In the treatment of diabetic retinopathy, poor treatment adherence could lead to LTFU during treatment26. Recently, the prognosis of LTFU in proliferative diabetic retinopathy (PDR) patients following pan-retinal photocoagulation or intravitreal anti-VEGF injections has been reported27,28. In that study, the best-corrected visual acuity (BCVA) of PDR patients became significantly worse after the return visit from LTFU, regardless of the treatment method27.
Regarding treatment adherence in DME patients, about 28.8% of DME patients showed LTFU during anti-VEGF treatment in a previous report29. Among these LTFU patients, some returned and received re-treatment for DME. However, there is limited understanding of the visual/anatomical outcomes of re-treatment in LTFU DME patients. Therefore, we aimed to investigate the clinical outcome of DME patients who were lost to follow-up for more than 1 year during the anti-VEGF injection. We also tried to find characteristics of the LTFU patients during treatment.

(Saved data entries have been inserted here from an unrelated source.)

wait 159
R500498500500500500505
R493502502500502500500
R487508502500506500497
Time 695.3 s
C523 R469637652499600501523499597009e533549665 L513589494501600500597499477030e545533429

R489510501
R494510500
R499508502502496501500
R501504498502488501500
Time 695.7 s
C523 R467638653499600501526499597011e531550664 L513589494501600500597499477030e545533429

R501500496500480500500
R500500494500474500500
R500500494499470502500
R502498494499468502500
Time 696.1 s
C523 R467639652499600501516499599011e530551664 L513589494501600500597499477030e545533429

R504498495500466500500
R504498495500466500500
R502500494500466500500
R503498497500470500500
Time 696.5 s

A retrospective review was conducted on treatment-naïve DME patients who had received bevacizumab injection at the Chungbuk National University Hospital, Cheongju, South Korea, between January 1, 2013, and December 31, 2017. The primary objective of this study was to analyze the visual/anatomical outcome of LTFU DME patients. The secondary objectives were to (1) know the rate of LTFU during anti-VEGF treatment and (2) determine the characteristics of those LTFU during treatment. All study participants provided informed consent for study participation and the publication of their data. This study was approved by the Institutional Review Board of the Chungbuk National University Hospital and followed the tenets of the Declaration of Helsinki.

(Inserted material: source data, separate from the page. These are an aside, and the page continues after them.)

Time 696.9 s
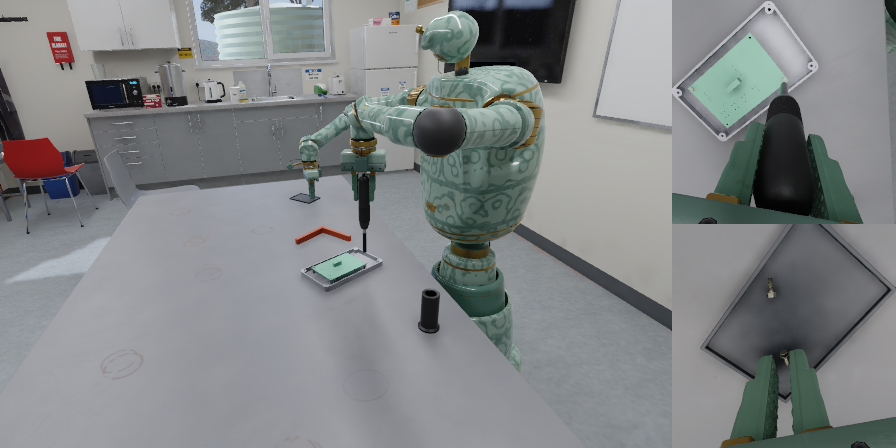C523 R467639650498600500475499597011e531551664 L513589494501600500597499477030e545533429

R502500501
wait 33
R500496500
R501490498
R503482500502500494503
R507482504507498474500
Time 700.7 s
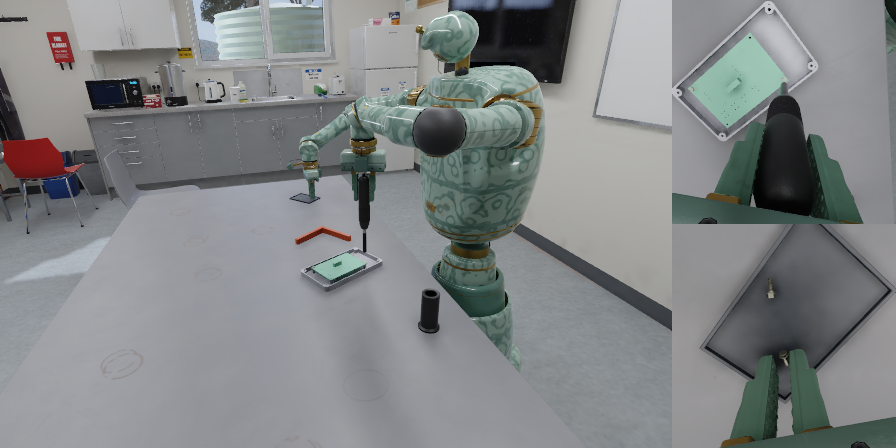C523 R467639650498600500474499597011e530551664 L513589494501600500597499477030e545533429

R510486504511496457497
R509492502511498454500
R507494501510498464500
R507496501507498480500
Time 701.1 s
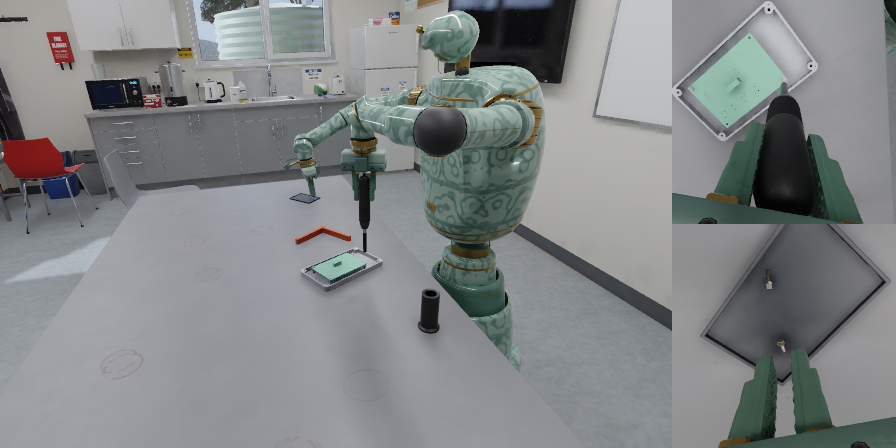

Bevacizumab was used as initial treatment in the treatment-naïve DME patients. All patients were treated with 3-monthly consecutive intravitreal bevacizumab injections (IVBI). Subsequently, bevacizumab was injected every 4 weeks until treatment responsiveness was achieved. Treatment response was defined as an increase in visual acuity of one or more Snellen lines (5 letter score) or a BCVA of 20/20, or a decrease in the CST by 10% or more, after three consecutive IVBIs32. If DME eyes achieved treatment response, IVBI was deferred to the next 4 weeks. After two consecutive treatment deferrals, the treatment interval was gradually extended. Then, we extended the treatment deferral interval up to 12 weeks. Subsequently, if there was no further worsening, we observed the DME patients at 12-week intervals.
In our study, we found that 33% of DME patients were LTFU for more than 1 year during anti-VEGF treatment. When the return group received re-treatment with anti-VEGF, they achieved a significant CST improvement. However, even after re-treatment, the percentage of ellipsoid zone defect was significantly increased, and visual acuity did not recover to the previous level before LTFU.